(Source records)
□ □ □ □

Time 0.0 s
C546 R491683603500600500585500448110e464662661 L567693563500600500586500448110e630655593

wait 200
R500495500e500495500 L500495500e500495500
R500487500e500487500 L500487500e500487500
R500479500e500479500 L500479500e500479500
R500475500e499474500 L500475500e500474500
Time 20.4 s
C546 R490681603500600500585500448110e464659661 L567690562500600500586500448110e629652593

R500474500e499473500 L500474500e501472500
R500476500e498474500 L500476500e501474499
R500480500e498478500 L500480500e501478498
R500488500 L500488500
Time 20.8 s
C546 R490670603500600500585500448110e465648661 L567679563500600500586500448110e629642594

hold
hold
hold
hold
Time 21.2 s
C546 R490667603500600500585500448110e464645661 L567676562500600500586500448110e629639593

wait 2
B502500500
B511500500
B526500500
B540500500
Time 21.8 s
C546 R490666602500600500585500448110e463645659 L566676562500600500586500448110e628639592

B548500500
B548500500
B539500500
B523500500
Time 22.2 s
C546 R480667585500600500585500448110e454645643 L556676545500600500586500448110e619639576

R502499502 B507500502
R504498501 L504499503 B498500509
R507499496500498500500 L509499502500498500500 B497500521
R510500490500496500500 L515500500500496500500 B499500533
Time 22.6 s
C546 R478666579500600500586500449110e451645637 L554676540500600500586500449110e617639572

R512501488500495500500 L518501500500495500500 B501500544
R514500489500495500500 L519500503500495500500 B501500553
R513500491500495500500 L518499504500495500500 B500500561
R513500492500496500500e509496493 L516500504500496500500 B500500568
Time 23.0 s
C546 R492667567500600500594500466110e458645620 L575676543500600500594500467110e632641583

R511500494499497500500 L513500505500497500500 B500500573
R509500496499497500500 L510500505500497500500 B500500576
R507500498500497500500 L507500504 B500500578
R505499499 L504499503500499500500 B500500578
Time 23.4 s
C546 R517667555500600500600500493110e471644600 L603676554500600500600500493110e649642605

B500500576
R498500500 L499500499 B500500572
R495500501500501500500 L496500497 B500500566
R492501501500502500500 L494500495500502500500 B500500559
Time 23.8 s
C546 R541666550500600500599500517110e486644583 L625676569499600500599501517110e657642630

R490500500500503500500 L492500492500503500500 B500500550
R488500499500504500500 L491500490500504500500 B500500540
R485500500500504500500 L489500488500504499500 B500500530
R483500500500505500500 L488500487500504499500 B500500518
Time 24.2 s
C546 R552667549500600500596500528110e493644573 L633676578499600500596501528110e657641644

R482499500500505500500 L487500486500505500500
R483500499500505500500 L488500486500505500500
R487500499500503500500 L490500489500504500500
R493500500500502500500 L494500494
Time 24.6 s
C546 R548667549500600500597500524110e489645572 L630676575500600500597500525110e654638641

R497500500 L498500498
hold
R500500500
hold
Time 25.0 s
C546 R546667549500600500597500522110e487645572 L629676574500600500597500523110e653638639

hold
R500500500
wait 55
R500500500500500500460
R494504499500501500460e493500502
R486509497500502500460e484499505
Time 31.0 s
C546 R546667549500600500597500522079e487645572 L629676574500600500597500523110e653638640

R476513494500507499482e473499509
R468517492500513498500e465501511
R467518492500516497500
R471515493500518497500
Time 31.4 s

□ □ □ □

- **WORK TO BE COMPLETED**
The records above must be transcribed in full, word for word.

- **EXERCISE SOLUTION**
Time 0.0 s
C546 R491683603500600500585500448110e464662661 L567693563500600500586500448110e630655593

wait 200
R500495500e500495500 L500495500e500495500
R500487500e500487500 L500487500e500487500
R500479500e500479500 L500479500e500479500
R500475500e499474500 L500475500e500474500
Time 20.4 s
C546 R490681603500600500585500448110e464659661 L567690562500600500586500448110e629652593

R500474500e499473500 L500474500e501472500
R500476500e498474500 L500476500e501474499
R500480500e498478500 L500480500e501478498
R500488500 L500488500
Time 20.8 s
C546 R490670603500600500585500448110e465648661 L567679563500600500586500448110e629642594

hold
hold
hold
hold
Time 21.2 s
C546 R490667603500600500585500448110e464645661 L567676562500600500586500448110e629639593

wait 2
B502500500
B511500500
B526500500
B540500500
Time 21.8 s
C546 R490666602500600500585500448110e463645659 L566676562500600500586500448110e628639592

B548500500
B548500500
B539500500
B523500500
Time 22.2 s
C546 R480667585500600500585500448110e454645643 L556676545500600500586500448110e619639576

R502499502 B507500502
R504498501 L504499503 B498500509
R507499496500498500500 L509499502500498500500 B497500521
R510500490500496500500 L515500500500496500500 B499500533
Time 22.6 s
C546 R478666579500600500586500449110e451645637 L554676540500600500586500449110e617639572

R512501488500495500500 L518501500500495500500 B501500544
R514500489500495500500 L519500503500495500500 B501500553
R513500491500495500500 L518499504500495500500 B500500561
R513500492500496500500e509496493 L516500504500496500500 B500500568
Time 23.0 s
C546 R492667567500600500594500466110e458645620 L575676543500600500594500467110e632641583

R511500494499497500500 L513500505500497500500 B500500573
R509500496499497500500 L510500505500497500500 B500500576
R507500498500497500500 L507500504 B500500578
R505499499 L504499503500499500500 B500500578
Time 23.4 s
C546 R517667555500600500600500493110e471644600 L603676554500600500600500493110e649642605

B500500576
R498500500 L499500499 B500500572
R495500501500501500500 L496500497 B500500566
R492501501500502500500 L494500495500502500500 B500500559
Time 23.8 s
C546 R541666550500600500599500517110e486644583 L625676569499600500599501517110e657642630

R490500500500503500500 L492500492500503500500 B500500550
R488500499500504500500 L491500490500504500500 B500500540
R485500500500504500500 L489500488500504499500 B500500530
R483500500500505500500 L488500487500504499500 B500500518
Time 24.2 s
C546 R552667549500600500596500528110e493644573 L633676578499600500596501528110e657641644

R482499500500505500500 L487500486500505500500
R483500499500505500500 L488500486500505500500
R487500499500503500500 L490500489500504500500
R493500500500502500500 L494500494
Time 24.6 s
C546 R548667549500600500597500524110e489645572 L630676575500600500597500525110e654638641

R497500500 L498500498
hold
R500500500
hold
Time 25.0 s
C546 R546667549500600500597500522110e487645572 L629676574500600500597500523110e653638639

hold
R500500500
wait 55
R500500500500500500460
R494504499500501500460e493500502
R486509497500502500460e484499505
Time 31.0 s
C546 R546667549500600500597500522079e487645572 L629676574500600500597500523110e653638640

R476513494500507499482e473499509
R468517492500513498500e465501511
R467518492500516497500
R471515493500518497500
Time 31.4 s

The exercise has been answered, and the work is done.